关键词:灶神之妻 多元文化主义 刻板印象
一、引 言
《灶神之妻》是华裔作家谭恩美在1991年推出的第二部小说。评论称其为“谭的第二次胜利”,“它甚至超出了生气勃勃、感人肺腑的《喜福会》”[1]。谭恩美的第一部作品《喜福会》讲述了四对母女的故事,生动地描写了中国移民母亲和美国出生的女儿之间从冲突走向和解的过程。这本书的出版使谭恩美成为美国文坛明星,而这本书本身也让评论家如获至宝,关于它的评论及研究作品无论是在数量还是在内容的多样性方面都颇丰。她的第二部作品《灶神之妻》依然延续这一主题,只是叙述视角更多地从女儿转向母亲,着重讲述了母亲的过去———在旧中国受到的种种压迫和在美国挣扎的种种心酸。这本书的出版也获得了极大的成功,但是关于这本书的评论,较之于前者却是少之又少。而且关于这本书的评论大多围绕母女关系、文化身份、女性在封建制度中遭受的压迫以及东方主义等主题展开。很少能有人将多元文化主义与小说联系起来,本论文旨在揭示《灶神之妻》中的多元文化主义思想,以阐明其促进多元文化发展的重要价值。
二、多元文化主义
2.1 多元文化主义的产生及定义
多元文化主义理论产生于20世纪60年代民权运动之后。在1960年代美国声势浩大的黑人民权运动中,少数民族群体要求主流社会承认他们的文化传统和民族身份。这迫使美国和其他西方发达国家在面对种族、民族、宗教、语言、文化等社会异质性基础上重新定义他们的国家。随着民族文化多样性的发展以及少数民族争取承认和平等的斗争的展开,同化政策越来越无法适应形势的发展和需要。就在同化政策失败的情况下,多元文化主义作为一种更为自由和民主地处理民族文化多样性的模式而出现[2]。

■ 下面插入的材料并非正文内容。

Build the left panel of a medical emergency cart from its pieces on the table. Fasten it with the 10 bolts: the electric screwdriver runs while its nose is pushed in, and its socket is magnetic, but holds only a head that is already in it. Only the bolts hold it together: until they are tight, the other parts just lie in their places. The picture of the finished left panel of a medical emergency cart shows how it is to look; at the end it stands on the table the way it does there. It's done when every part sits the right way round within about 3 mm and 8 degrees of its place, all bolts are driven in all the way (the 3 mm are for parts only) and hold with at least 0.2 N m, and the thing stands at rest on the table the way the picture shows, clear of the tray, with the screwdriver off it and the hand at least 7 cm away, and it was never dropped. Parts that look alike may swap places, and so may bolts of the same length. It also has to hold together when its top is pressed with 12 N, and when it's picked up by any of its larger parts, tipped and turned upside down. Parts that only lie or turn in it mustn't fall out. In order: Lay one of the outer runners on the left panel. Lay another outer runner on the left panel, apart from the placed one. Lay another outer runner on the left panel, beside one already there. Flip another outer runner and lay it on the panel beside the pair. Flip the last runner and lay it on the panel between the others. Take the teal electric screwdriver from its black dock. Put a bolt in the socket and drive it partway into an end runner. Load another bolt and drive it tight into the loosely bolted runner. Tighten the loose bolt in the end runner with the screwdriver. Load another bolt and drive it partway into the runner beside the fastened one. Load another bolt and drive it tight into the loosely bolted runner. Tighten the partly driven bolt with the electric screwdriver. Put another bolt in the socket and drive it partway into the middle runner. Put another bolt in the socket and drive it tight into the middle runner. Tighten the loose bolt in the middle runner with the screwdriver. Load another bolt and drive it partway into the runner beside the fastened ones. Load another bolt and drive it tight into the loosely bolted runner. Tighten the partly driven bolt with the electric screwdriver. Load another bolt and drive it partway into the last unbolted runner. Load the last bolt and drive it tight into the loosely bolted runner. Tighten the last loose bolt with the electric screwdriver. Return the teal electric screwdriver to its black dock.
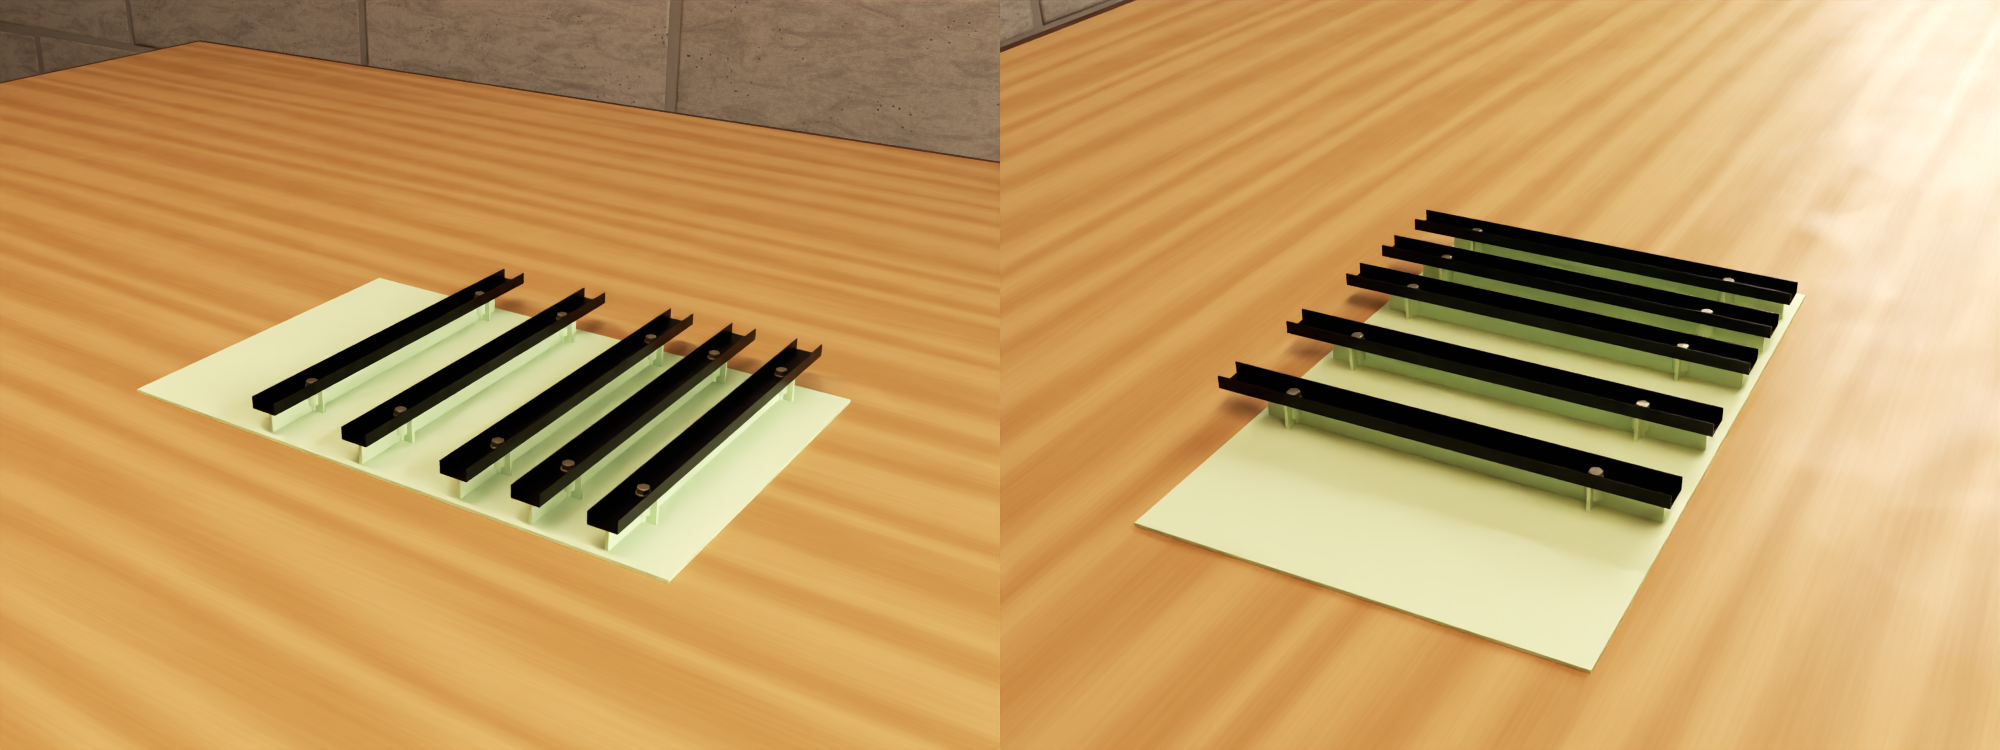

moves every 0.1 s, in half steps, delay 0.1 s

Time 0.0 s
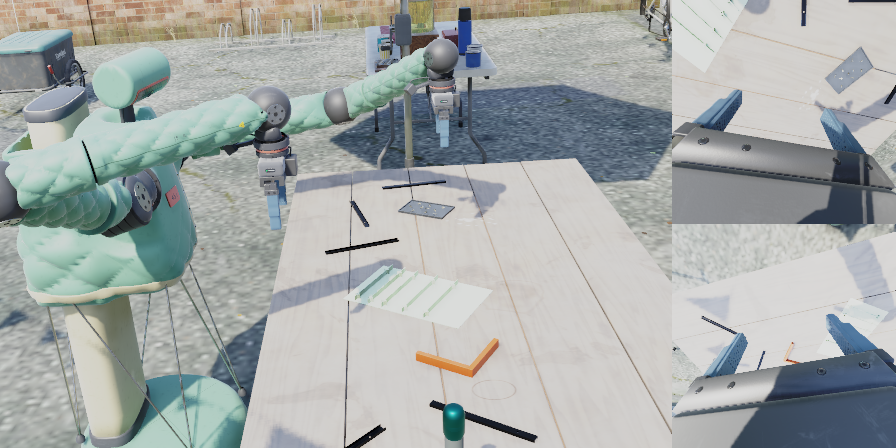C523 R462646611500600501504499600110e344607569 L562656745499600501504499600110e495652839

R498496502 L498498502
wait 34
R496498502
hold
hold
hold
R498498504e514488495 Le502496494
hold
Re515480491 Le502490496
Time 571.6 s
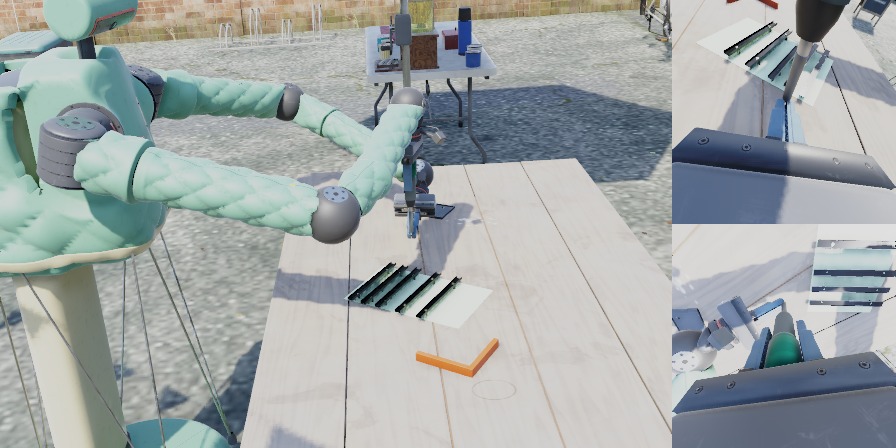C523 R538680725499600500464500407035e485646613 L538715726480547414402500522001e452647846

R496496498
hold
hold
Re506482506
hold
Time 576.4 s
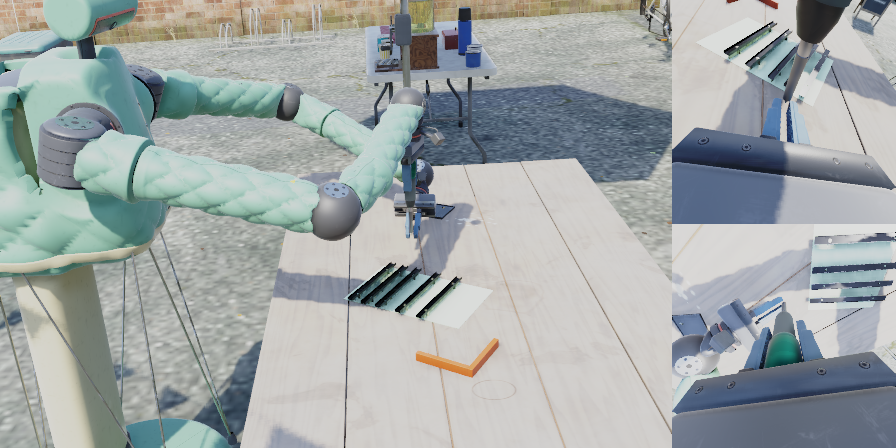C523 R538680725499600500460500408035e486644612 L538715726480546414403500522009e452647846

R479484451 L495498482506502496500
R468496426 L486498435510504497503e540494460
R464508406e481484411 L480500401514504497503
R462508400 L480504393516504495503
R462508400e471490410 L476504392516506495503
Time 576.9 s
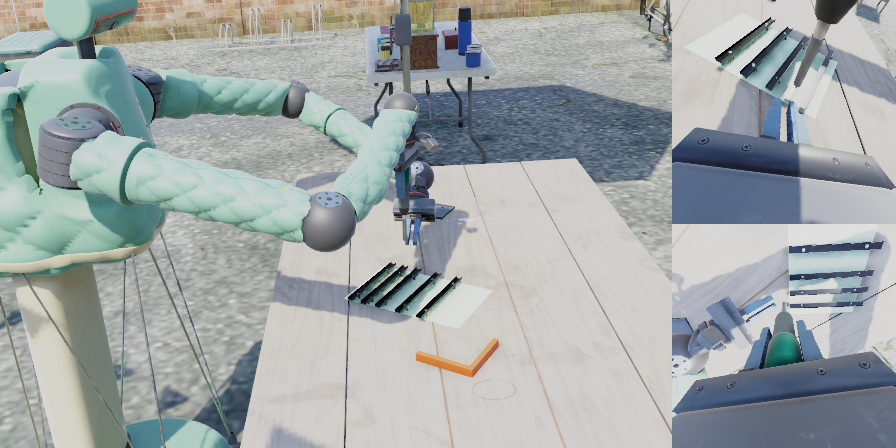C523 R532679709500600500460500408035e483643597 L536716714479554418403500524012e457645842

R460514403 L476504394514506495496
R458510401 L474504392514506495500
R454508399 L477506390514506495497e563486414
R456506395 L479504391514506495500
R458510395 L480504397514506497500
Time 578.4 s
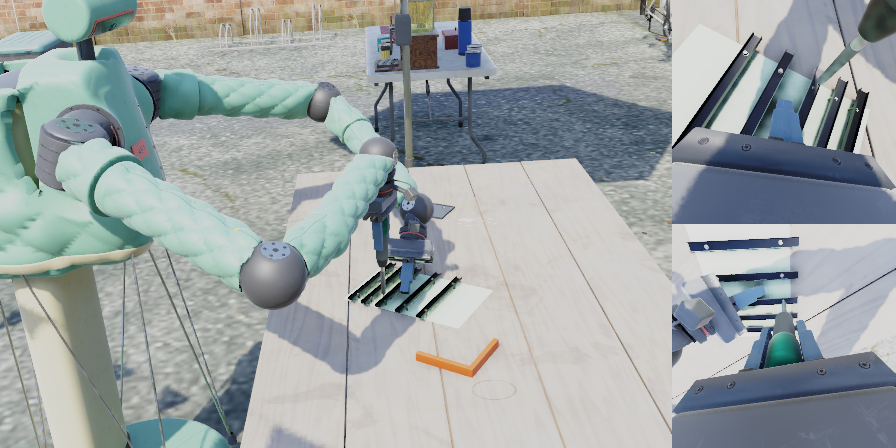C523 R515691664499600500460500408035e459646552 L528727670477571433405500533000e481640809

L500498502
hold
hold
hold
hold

但是,究竟什么是多元文化主义?由于该词被用得太多、太泛、太随意,涉及政治理论、民族主义、文化研究、教育等学科领域,它直到目前为止尚未有一个界定分明、一致公认的定义。本文中谈论的多元文化主义主要指涉当代美国社会种族及文化研究方面的问题。
在种族方面,多元文化主义强调种族多元论,提出“双承认”理论,即承认种族差异和承认差异平等。在文化上,多元文化主义提倡文化相对主义,具体而言,多元文化主义认为人类社会中的各种族、各民族、各群体迥异不同,但本质上大家只是存在差异,无优劣之分,少数族裔的文化与美国白人的文化是可以并存的。这一理论挑战了以盎格鲁-撒克逊为根基的美国价值体系,并逐步改变着美国人的生活方式。
2.2 谭恩美的多元文化主义理念
大多数华裔美国作家都或是从父母早年的讲述或是在自己的阅读中对中国的传统文化有一定的了解。因此,无论是出于有意或是无意,他们都会在自己的作品中添加一些中国元素而使自己区别于其他作家。谭恩美就是其中一位比较杰出的代表,她自身也是中西方文化的完美融合体。
利用自己的双重身份,谭恩美自创了一个合成的、呈现中美两种文化的写作模式,在这个模式里中美文化得以接触、碰撞,最后达到沟通和解。这种写作方式在她的第二本小说中尤为明显。读者可以发现,尽管书中并列了中美两种文化,可是我们却找不到一丝文化差别或是歧视的痕迹。而这也正体现了多元文化主义的本质,即中美两国文化的和谐共存。
本文主要从两方面论证《灶神之妻》是一部体现多元文化主义的作品,即角色重塑和文章的主题。
三、角色重塑———对中国人刻板印象的颠覆
刻板印象这一术语是1922年沃尔特·李普曼在其著作《公众舆论》中提出的,它是指按照性别、种族、年龄或职业等进行社会分类,形成的关于某类人的固定印象[3]。刻板印象主要是作为一种社会控制机制,证明外来人受到的待遇是合法的,并让他们无能为力。这样,那些把别人刻板化的人就会把自己置于一种相对优越的位置,而那些被刻板化的人则处在了一个相对低下的位置。在美国,不论是华裔美国人还是中国人都在社会、文化和道德上被置于这样一个相对弱势的地位上。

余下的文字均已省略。